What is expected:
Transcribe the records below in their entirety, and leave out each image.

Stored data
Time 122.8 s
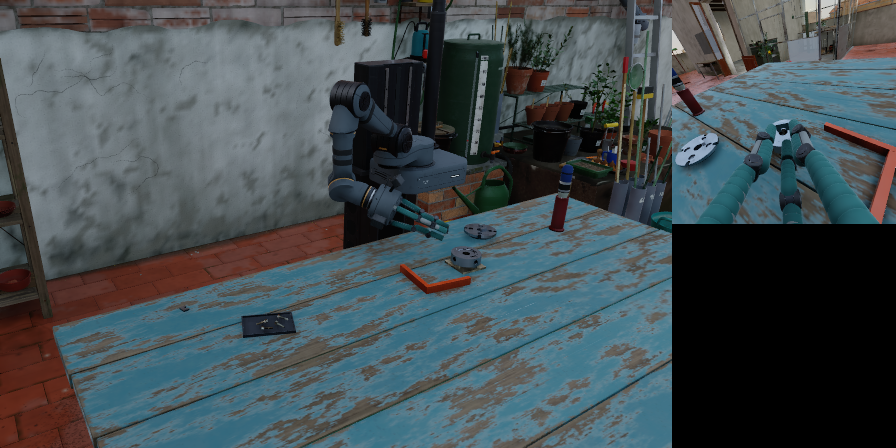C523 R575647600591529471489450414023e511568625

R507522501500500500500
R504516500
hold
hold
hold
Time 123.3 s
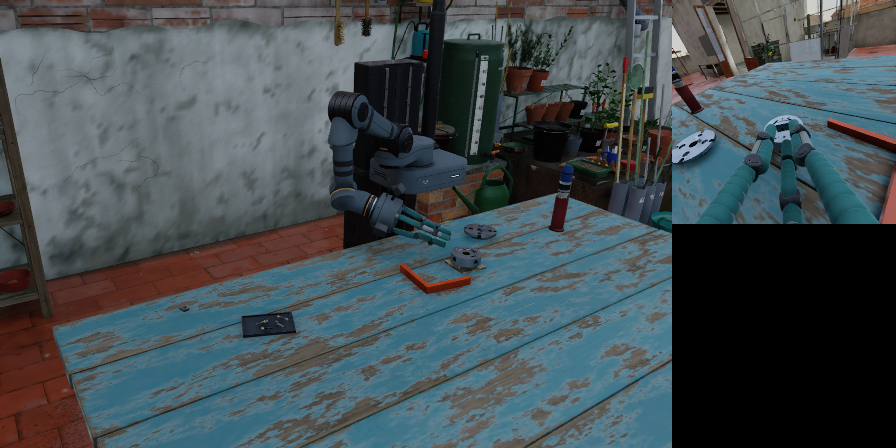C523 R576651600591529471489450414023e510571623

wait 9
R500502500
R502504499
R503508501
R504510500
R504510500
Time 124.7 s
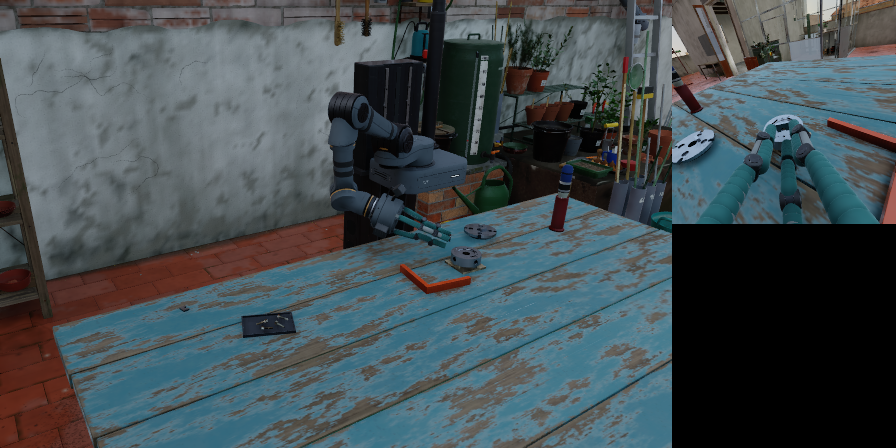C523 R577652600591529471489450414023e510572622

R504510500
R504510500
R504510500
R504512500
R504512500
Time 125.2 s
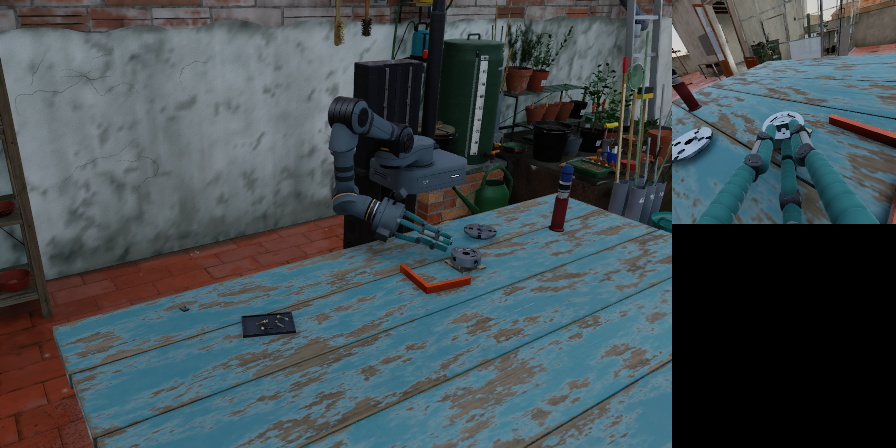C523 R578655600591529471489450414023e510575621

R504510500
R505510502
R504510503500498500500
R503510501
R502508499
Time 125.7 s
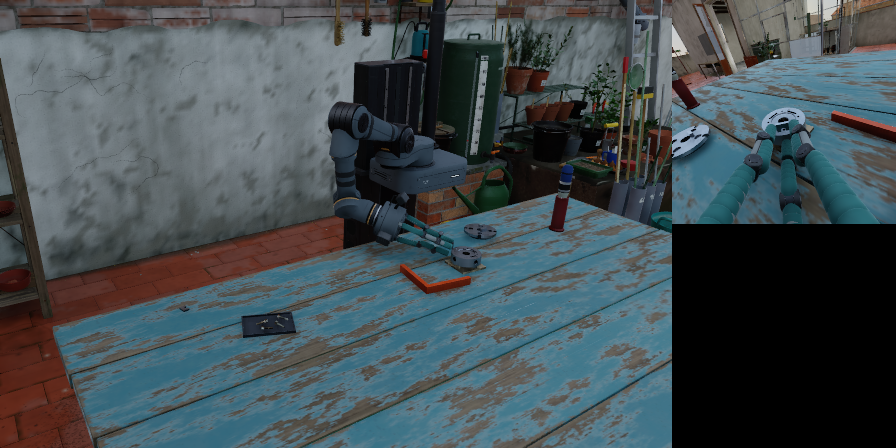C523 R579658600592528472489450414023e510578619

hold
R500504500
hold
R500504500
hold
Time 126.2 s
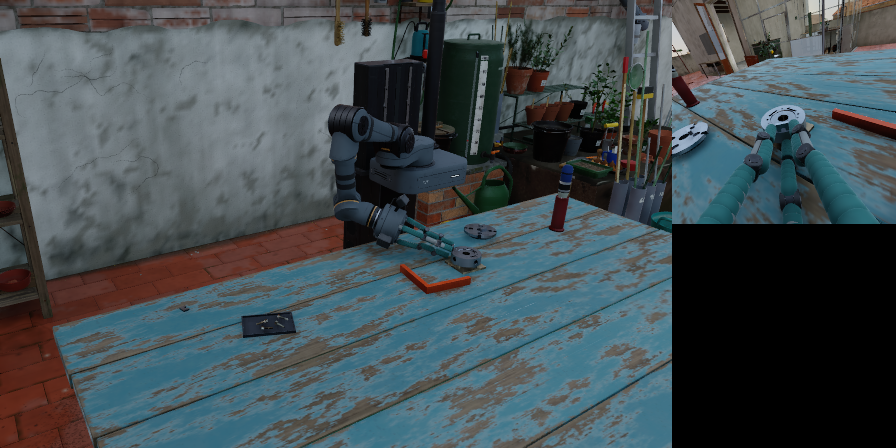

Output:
Time 122.8 s
C523 R575647600591529471489450414023e511568625

R507522501500500500500
R504516500
hold
hold
hold
Time 123.3 s
C523 R576651600591529471489450414023e510571623

wait 9
R500502500
R502504499
R503508501
R504510500
R504510500
Time 124.7 s
C523 R577652600591529471489450414023e510572622

R504510500
R504510500
R504510500
R504512500
R504512500
Time 125.2 s
C523 R578655600591529471489450414023e510575621

R504510500
R505510502
R504510503500498500500
R503510501
R502508499
Time 125.7 s
C523 R579658600592528472489450414023e510578619

hold
R500504500
hold
R500504500
hold
Time 126.2 s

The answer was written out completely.